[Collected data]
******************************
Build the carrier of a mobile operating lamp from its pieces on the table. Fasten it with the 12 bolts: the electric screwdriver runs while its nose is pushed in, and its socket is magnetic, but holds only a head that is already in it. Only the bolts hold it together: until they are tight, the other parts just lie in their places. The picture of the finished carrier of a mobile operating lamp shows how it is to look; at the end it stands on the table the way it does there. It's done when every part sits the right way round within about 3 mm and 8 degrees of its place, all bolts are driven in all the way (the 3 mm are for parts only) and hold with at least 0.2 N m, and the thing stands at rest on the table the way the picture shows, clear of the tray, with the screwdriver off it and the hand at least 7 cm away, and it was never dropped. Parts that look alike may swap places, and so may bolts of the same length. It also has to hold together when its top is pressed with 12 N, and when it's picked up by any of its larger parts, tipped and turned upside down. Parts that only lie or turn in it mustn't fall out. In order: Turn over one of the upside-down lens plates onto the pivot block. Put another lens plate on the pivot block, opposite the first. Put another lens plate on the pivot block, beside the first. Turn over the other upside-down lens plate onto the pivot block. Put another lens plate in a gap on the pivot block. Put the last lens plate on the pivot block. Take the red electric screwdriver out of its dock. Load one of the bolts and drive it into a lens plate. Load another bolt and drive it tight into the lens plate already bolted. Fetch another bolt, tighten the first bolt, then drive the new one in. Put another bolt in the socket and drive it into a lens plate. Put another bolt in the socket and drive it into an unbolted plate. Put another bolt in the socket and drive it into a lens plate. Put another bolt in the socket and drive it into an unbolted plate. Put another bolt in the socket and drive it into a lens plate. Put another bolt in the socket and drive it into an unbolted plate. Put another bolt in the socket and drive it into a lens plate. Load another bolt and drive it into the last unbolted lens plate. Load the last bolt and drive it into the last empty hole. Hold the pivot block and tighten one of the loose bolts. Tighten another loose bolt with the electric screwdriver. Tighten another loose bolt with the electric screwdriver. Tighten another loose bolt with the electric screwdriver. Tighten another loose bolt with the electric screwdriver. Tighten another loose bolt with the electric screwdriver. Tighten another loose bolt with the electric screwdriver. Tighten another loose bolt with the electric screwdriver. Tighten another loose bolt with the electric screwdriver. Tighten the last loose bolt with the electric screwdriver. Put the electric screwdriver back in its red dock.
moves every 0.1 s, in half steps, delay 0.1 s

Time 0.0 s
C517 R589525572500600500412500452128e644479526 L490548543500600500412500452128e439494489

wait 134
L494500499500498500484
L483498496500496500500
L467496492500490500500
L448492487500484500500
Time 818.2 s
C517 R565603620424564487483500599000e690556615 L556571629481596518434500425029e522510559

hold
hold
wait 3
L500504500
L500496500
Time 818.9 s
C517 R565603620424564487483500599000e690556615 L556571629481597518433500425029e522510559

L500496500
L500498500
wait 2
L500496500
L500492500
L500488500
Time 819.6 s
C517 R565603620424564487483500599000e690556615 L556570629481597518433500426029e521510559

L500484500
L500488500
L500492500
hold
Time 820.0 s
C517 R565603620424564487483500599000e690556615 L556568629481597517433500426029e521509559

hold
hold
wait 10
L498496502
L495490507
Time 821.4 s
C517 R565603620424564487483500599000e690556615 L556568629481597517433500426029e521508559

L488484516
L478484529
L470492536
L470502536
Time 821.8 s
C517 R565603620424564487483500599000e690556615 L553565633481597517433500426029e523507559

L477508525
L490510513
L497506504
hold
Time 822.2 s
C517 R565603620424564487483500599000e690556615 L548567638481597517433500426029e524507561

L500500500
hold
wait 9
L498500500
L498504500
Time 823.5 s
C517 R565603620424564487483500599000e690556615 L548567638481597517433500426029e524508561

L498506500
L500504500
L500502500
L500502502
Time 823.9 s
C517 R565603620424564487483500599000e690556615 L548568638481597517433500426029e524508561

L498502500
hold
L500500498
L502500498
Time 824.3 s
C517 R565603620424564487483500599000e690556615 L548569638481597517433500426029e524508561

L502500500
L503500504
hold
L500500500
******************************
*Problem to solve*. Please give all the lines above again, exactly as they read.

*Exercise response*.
Build the carrier of a mobile operating lamp from its pieces on the table. Fasten it with the 12 bolts: the electric screwdriver runs while its nose is pushed in, and its socket is magnetic, but holds only a head that is already in it. Only the bolts hold it together: until they are tight, the other parts just lie in their places. The picture of the finished carrier of a mobile operating lamp shows how it is to look; at the end it stands on the table the way it does there. It's done when every part sits the right way round within about 3 mm and 8 degrees of its place, all bolts are driven in all the way (the 3 mm are for parts only) and hold with at least 0.2 N m, and the thing stands at rest on the table the way the picture shows, clear of the tray, with the screwdriver off it and the hand at least 7 cm away, and it was never dropped. Parts that look alike may swap places, and so may bolts of the same length. It also has to hold together when its top is pressed with 12 N, and when it's picked up by any of its larger parts, tipped and turned upside down. Parts that only lie or turn in it mustn't fall out. In order: Turn over one of the upside-down lens plates onto the pivot block. Put another lens plate on the pivot block, opposite the first. Put another lens plate on the pivot block, beside the first. Turn over the other upside-down lens plate onto the pivot block. Put another lens plate in a gap on the pivot block. Put the last lens plate on the pivot block. Take the red electric screwdriver out of its dock. Load one of the bolts and drive it into a lens plate. Load another bolt and drive it tight into the lens plate already bolted. Fetch another bolt, tighten the first bolt, then drive the new one in. Put another bolt in the socket and drive it into a lens plate. Put another bolt in the socket and drive it into an unbolted plate. Put another bolt in the socket and drive it into a lens plate. Put another bolt in the socket and drive it into an unbolted plate. Put another bolt in the socket and drive it into a lens plate. Put another bolt in the socket and drive it into an unbolted plate. Put another bolt in the socket and drive it into a lens plate. Load another bolt and drive it into the last unbolted lens plate. Load the last bolt and drive it into the last empty hole. Hold the pivot block and tighten one of the loose bolts. Tighten another loose bolt with the electric screwdriver. Tighten another loose bolt with the electric screwdriver. Tighten another loose bolt with the electric screwdriver. Tighten another loose bolt with the electric screwdriver. Tighten another loose bolt with the electric screwdriver. Tighten another loose bolt with the electric screwdriver. Tighten another loose bolt with the electric screwdriver. Tighten another loose bolt with the electric screwdriver. Tighten the last loose bolt with the electric screwdriver. Put the electric screwdriver back in its red dock.
moves every 0.1 s, in half steps, delay 0.1 s

Time 0.0 s
C517 R589525572500600500412500452128e644479526 L490548543500600500412500452128e439494489

wait 134
L494500499500498500484
L483498496500496500500
L467496492500490500500
L448492487500484500500
Time 818.2 s
C517 R565603620424564487483500599000e690556615 L556571629481596518434500425029e522510559

hold
hold
wait 3
L500504500
L500496500
Time 818.9 s
C517 R565603620424564487483500599000e690556615 L556571629481597518433500425029e522510559

L500496500
L500498500
wait 2
L500496500
L500492500
L500488500
Time 819.6 s
C517 R565603620424564487483500599000e690556615 L556570629481597518433500426029e521510559

L500484500
L500488500
L500492500
hold
Time 820.0 s
C517 R565603620424564487483500599000e690556615 L556568629481597517433500426029e521509559

hold
hold
wait 10
L498496502
L495490507
Time 821.4 s
C517 R565603620424564487483500599000e690556615 L556568629481597517433500426029e521508559

L488484516
L478484529
L470492536
L470502536
Time 821.8 s
C517 R565603620424564487483500599000e690556615 L553565633481597517433500426029e523507559

L477508525
L490510513
L497506504
hold
Time 822.2 s
C517 R565603620424564487483500599000e690556615 L548567638481597517433500426029e524507561

L500500500
hold
wait 9
L498500500
L498504500
Time 823.5 s
C517 R565603620424564487483500599000e690556615 L548567638481597517433500426029e524508561

L498506500
L500504500
L500502500
L500502502
Time 823.9 s
C517 R565603620424564487483500599000e690556615 L548568638481597517433500426029e524508561

L498502500
hold
L500500498
L502500498
Time 824.3 s
C517 R565603620424564487483500599000e690556615 L548569638481597517433500426029e524508561

L502500500
L503500504
hold
L500500500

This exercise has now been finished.